As they made their way through the room she sensed one or two raised  eyebrows. Her antennae picked up approval-even Sir Alan Barclay, always  regarded as something of a cold fish, allowed himself a tiny admiring  smile, to which she found herself beginning to respond.

That was when Kyle diverted her. The smile was still about her mouth,  sparkling mischievously in the wide, brilliant eyes, when she turned,  and was instantly stricken to the heart by that dark face, those  penetrating... smoky and penetrating eyes and... Reality began to drift  away from her, reason to desert her. She was back in her dream; she must  be. What other explanation could...?

'Leigh, I don't think you've met Patrick Cavour. He's been here for.. .what is it, Patrick? About a week?'

'Less than that.' For the first time in years she was hearing that deep  voice. Deep and immensely attractive, with the faintest brush of an  Irish brogue, it was a voice that from the first had brought weakness to  her knees, shivers of sheer delight to the length of her spine and..  .nothing had changed. Nothing at all. That throb low in her diaphragm,  the pressure in her chest were as potent as ever. 'Here in Strasbourg,  just three days.'

'Leigh Gregory.' As he spoke Kyle draped a casual arm about her shoulder. "The most efficient PA in Strasbourg.'

She felt humiliated by the other man's raised eyebrow, curled mouth,  that same sensitive mouth which had-----Angrily she caught at her  treacherous thoughts, allowing herself to grow increasingly irritated  with Kyle, wishing he wouldn't lay it on so thickly. But then she  realised it was of Anna he was speaking, introducing her as his  secretary.

His secretary? Silently she queried that statement, latching desperately  on to something to absorb her irritation. Until that very moment she  had considered Anna to be her secretary, but possibly, in a manner of  speaking...

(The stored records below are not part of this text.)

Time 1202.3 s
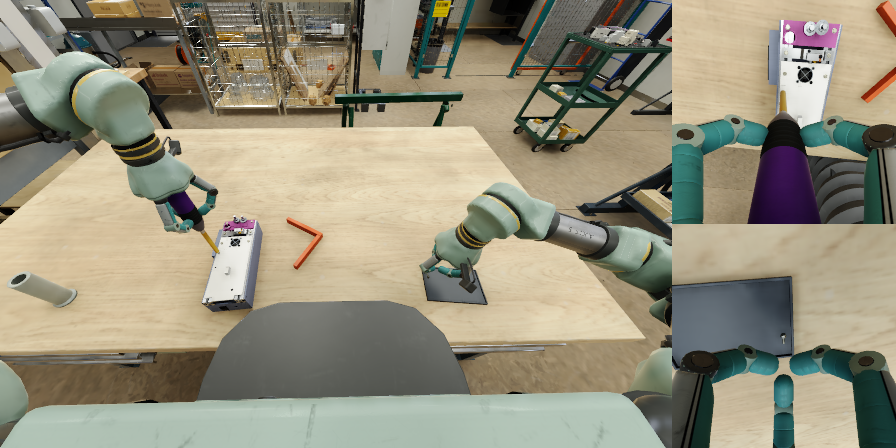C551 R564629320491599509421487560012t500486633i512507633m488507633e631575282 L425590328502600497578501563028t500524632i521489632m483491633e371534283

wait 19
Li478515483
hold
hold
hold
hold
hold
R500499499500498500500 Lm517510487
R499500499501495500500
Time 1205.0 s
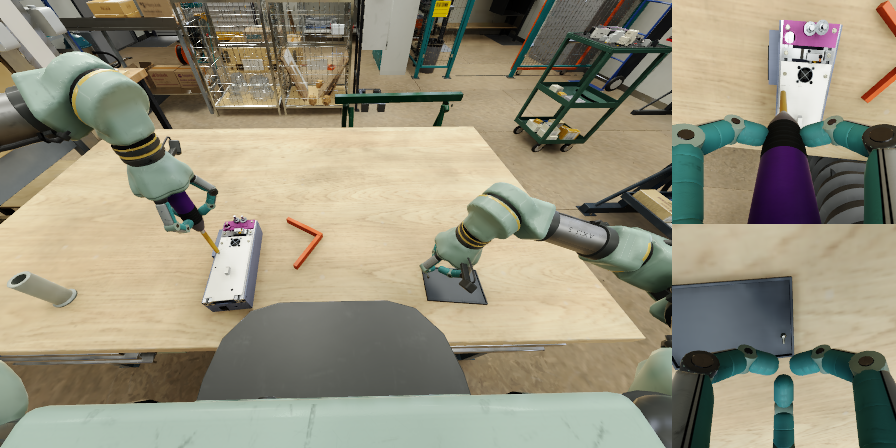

No matter. A moment later-and she couldn't understand how it had come  about-she and Patrick were on their own, eyes cagily assessing over the  rims of glasses. At least, hers were; his were quite blatant in their  scrutiny. Almost immediately he spoke, in that soft, tender way that was  so... Irish. 'So... Leigh. How well you look.' The words were spoken in  that beguiling lilt so vividly recalled.

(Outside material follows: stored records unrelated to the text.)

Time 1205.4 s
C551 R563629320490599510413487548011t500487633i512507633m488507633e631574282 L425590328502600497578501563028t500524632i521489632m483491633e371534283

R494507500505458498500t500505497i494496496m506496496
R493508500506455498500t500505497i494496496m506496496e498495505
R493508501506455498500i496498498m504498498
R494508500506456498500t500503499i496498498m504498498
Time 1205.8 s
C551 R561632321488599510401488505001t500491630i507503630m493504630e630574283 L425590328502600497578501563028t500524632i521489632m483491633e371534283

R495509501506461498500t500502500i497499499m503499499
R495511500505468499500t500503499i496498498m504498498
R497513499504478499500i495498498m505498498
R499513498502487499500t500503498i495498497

'Thank you.' Smile and manner were both brittle as she forced herself to  remember to be on her guard. Once before this man had-----'And you  too.' Which was the simple truth as well as a cause for considerable  regret, she told herself, in an attempt to damp down her responses. It  would have been easier if he hadn't looked just about twice as  devastating as her memory of him...

It was all too easy for people like her, ordinary people, to be  captivated, even to be intimidated, by people like Patrick Cavour. Those  who came from backgrounds where casual privilege was taken for granted,  from large, close families with servants who were almost invariably  devoted- they enjoyed so many niceties which everyone else could only  read about.

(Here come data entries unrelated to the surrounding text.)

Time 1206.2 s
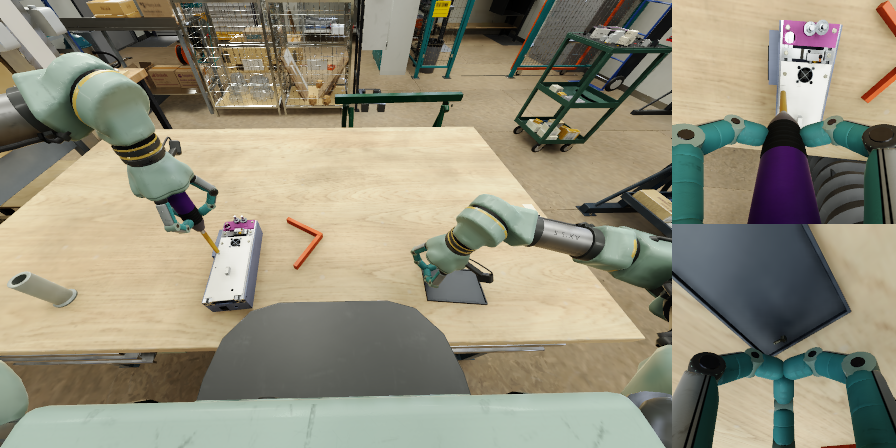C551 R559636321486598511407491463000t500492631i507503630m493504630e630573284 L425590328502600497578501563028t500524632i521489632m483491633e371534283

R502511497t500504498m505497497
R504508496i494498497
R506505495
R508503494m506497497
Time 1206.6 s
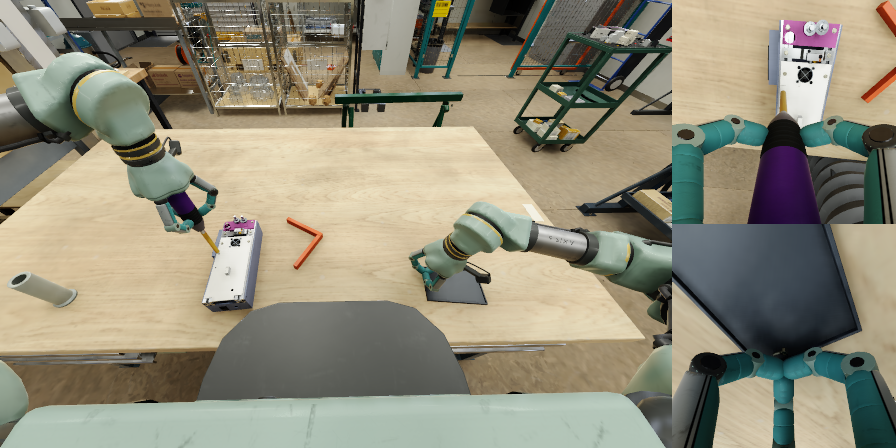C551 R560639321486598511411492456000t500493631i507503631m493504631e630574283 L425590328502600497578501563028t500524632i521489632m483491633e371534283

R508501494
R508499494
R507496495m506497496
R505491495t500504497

There was comfort in allowing her dyspeptic recollections full rein, in  remembering how the Cavour home had appeared at the end of a long drive,  like something out of Gone with the Wind. Inside all had been discreet,  tasteful luxury, and then there had been the horses, the dogs with  names like Bran and Luath and-----

'It's been a long time-----' Seeing his lips begin to curve, again she  was consumed with fear at her own weakness. Besides, a little shame at  such mean thoughts of people who had shown her only kindness had brought  colour to her cheeks.